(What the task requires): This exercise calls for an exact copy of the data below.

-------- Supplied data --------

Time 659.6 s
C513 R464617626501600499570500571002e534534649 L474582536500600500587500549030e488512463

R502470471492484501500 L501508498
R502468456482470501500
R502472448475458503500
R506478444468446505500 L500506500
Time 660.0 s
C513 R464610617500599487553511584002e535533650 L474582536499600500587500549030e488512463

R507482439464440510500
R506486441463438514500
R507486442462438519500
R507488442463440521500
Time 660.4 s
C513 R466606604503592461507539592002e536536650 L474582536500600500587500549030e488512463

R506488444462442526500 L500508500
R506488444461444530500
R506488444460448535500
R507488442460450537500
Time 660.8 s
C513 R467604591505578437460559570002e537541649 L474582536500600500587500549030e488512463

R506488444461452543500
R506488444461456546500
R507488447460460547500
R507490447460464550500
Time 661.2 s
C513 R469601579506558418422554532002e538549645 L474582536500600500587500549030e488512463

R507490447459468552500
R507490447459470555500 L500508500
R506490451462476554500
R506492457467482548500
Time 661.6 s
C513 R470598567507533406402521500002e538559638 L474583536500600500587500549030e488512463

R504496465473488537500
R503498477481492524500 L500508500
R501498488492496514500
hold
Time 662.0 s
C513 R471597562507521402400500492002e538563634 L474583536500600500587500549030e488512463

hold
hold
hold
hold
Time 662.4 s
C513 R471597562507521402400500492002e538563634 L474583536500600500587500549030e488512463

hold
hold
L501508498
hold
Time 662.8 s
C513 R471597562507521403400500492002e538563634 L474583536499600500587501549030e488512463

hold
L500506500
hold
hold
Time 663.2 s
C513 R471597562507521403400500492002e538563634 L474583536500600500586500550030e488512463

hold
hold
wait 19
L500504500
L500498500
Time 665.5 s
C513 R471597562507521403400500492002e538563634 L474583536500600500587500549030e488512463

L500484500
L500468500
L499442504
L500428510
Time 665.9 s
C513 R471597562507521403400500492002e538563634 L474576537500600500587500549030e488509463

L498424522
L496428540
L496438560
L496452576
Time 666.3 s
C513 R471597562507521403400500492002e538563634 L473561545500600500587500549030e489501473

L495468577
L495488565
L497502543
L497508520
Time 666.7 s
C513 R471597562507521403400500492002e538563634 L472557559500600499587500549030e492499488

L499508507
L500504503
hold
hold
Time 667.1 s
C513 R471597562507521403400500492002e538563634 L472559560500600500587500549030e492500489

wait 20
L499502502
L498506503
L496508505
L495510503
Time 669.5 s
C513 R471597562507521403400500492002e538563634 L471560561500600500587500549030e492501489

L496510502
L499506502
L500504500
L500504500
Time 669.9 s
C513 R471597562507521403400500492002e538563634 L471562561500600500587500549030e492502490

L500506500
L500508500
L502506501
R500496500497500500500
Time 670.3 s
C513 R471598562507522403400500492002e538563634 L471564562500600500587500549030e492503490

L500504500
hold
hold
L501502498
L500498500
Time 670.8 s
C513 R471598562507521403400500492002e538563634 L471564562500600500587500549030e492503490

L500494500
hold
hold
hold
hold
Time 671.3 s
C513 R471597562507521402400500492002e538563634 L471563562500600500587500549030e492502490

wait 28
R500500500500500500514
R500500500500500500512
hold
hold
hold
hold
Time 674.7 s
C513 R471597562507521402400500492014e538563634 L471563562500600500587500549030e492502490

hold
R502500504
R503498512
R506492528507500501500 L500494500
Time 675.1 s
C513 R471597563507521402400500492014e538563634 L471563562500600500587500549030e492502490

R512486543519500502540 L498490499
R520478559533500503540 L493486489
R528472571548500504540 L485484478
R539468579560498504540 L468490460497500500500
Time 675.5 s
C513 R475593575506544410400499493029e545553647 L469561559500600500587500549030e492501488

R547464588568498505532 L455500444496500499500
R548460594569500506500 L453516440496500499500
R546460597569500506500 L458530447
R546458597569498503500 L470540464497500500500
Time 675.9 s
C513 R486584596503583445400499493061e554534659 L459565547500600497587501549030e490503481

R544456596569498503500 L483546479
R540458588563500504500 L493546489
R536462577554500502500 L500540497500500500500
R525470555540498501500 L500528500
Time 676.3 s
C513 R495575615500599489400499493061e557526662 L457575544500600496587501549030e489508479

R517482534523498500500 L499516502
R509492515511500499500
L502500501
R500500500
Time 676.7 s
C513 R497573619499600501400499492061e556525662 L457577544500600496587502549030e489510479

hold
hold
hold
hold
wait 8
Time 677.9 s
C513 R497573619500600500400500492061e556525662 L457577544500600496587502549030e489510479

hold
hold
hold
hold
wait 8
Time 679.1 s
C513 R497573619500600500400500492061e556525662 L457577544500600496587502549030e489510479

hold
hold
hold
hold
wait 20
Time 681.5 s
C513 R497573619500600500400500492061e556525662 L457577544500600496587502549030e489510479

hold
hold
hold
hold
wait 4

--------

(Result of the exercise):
Time 659.6 s
C513 R464617626501600499570500571002e534534649 L474582536500600500587500549030e488512463

R502470471492484501500 L501508498
R502468456482470501500
R502472448475458503500
R506478444468446505500 L500506500
Time 660.0 s
C513 R464610617500599487553511584002e535533650 L474582536499600500587500549030e488512463

R507482439464440510500
R506486441463438514500
R507486442462438519500
R507488442463440521500
Time 660.4 s
C513 R466606604503592461507539592002e536536650 L474582536500600500587500549030e488512463

R506488444462442526500 L500508500
R506488444461444530500
R506488444460448535500
R507488442460450537500
Time 660.8 s
C513 R467604591505578437460559570002e537541649 L474582536500600500587500549030e488512463

R506488444461452543500
R506488444461456546500
R507488447460460547500
R507490447460464550500
Time 661.2 s
C513 R469601579506558418422554532002e538549645 L474582536500600500587500549030e488512463

R507490447459468552500
R507490447459470555500 L500508500
R506490451462476554500
R506492457467482548500
Time 661.6 s
C513 R470598567507533406402521500002e538559638 L474583536500600500587500549030e488512463

R504496465473488537500
R503498477481492524500 L500508500
R501498488492496514500
hold
Time 662.0 s
C513 R471597562507521402400500492002e538563634 L474583536500600500587500549030e488512463

hold
hold
hold
hold
Time 662.4 s
C513 R471597562507521402400500492002e538563634 L474583536500600500587500549030e488512463

hold
hold
L501508498
hold
Time 662.8 s
C513 R471597562507521403400500492002e538563634 L474583536499600500587501549030e488512463

hold
L500506500
hold
hold
Time 663.2 s
C513 R471597562507521403400500492002e538563634 L474583536500600500586500550030e488512463

hold
hold
wait 19
L500504500
L500498500
Time 665.5 s
C513 R471597562507521403400500492002e538563634 L474583536500600500587500549030e488512463

L500484500
L500468500
L499442504
L500428510
Time 665.9 s
C513 R471597562507521403400500492002e538563634 L474576537500600500587500549030e488509463

L498424522
L496428540
L496438560
L496452576
Time 666.3 s
C513 R471597562507521403400500492002e538563634 L473561545500600500587500549030e489501473

L495468577
L495488565
L497502543
L497508520
Time 666.7 s
C513 R471597562507521403400500492002e538563634 L472557559500600499587500549030e492499488

L499508507
L500504503
hold
hold
Time 667.1 s
C513 R471597562507521403400500492002e538563634 L472559560500600500587500549030e492500489

wait 20
L499502502
L498506503
L496508505
L495510503
Time 669.5 s
C513 R471597562507521403400500492002e538563634 L471560561500600500587500549030e492501489

L496510502
L499506502
L500504500
L500504500
Time 669.9 s
C513 R471597562507521403400500492002e538563634 L471562561500600500587500549030e492502490

L500506500
L500508500
L502506501
R500496500497500500500
Time 670.3 s
C513 R471598562507522403400500492002e538563634 L471564562500600500587500549030e492503490

L500504500
hold
hold
L501502498
L500498500
Time 670.8 s
C513 R471598562507521403400500492002e538563634 L471564562500600500587500549030e492503490

L500494500
hold
hold
hold
hold
Time 671.3 s
C513 R471597562507521402400500492002e538563634 L471563562500600500587500549030e492502490

wait 28
R500500500500500500514
R500500500500500500512
hold
hold
hold
hold
Time 674.7 s
C513 R471597562507521402400500492014e538563634 L471563562500600500587500549030e492502490

hold
R502500504
R503498512
R506492528507500501500 L500494500
Time 675.1 s
C513 R471597563507521402400500492014e538563634 L471563562500600500587500549030e492502490

R512486543519500502540 L498490499
R520478559533500503540 L493486489
R528472571548500504540 L485484478
R539468579560498504540 L468490460497500500500
Time 675.5 s
C513 R475593575506544410400499493029e545553647 L469561559500600500587500549030e492501488

R547464588568498505532 L455500444496500499500
R548460594569500506500 L453516440496500499500
R546460597569500506500 L458530447
R546458597569498503500 L470540464497500500500
Time 675.9 s
C513 R486584596503583445400499493061e554534659 L459565547500600497587501549030e490503481

R544456596569498503500 L483546479
R540458588563500504500 L493546489
R536462577554500502500 L500540497500500500500
R525470555540498501500 L500528500
Time 676.3 s
C513 R495575615500599489400499493061e557526662 L457575544500600496587501549030e489508479

R517482534523498500500 L499516502
R509492515511500499500
L502500501
R500500500
Time 676.7 s
C513 R497573619499600501400499492061e556525662 L457577544500600496587502549030e489510479

hold
hold
hold
hold
wait 8
Time 677.9 s
C513 R497573619500600500400500492061e556525662 L457577544500600496587502549030e489510479

hold
hold
hold
hold
wait 8
Time 679.1 s
C513 R497573619500600500400500492061e556525662 L457577544500600496587502549030e489510479

hold
hold
hold
hold
wait 20
Time 681.5 s
C513 R497573619500600500400500492061e556525662 L457577544500600496587502549030e489510479

hold
hold
hold
hold
wait 4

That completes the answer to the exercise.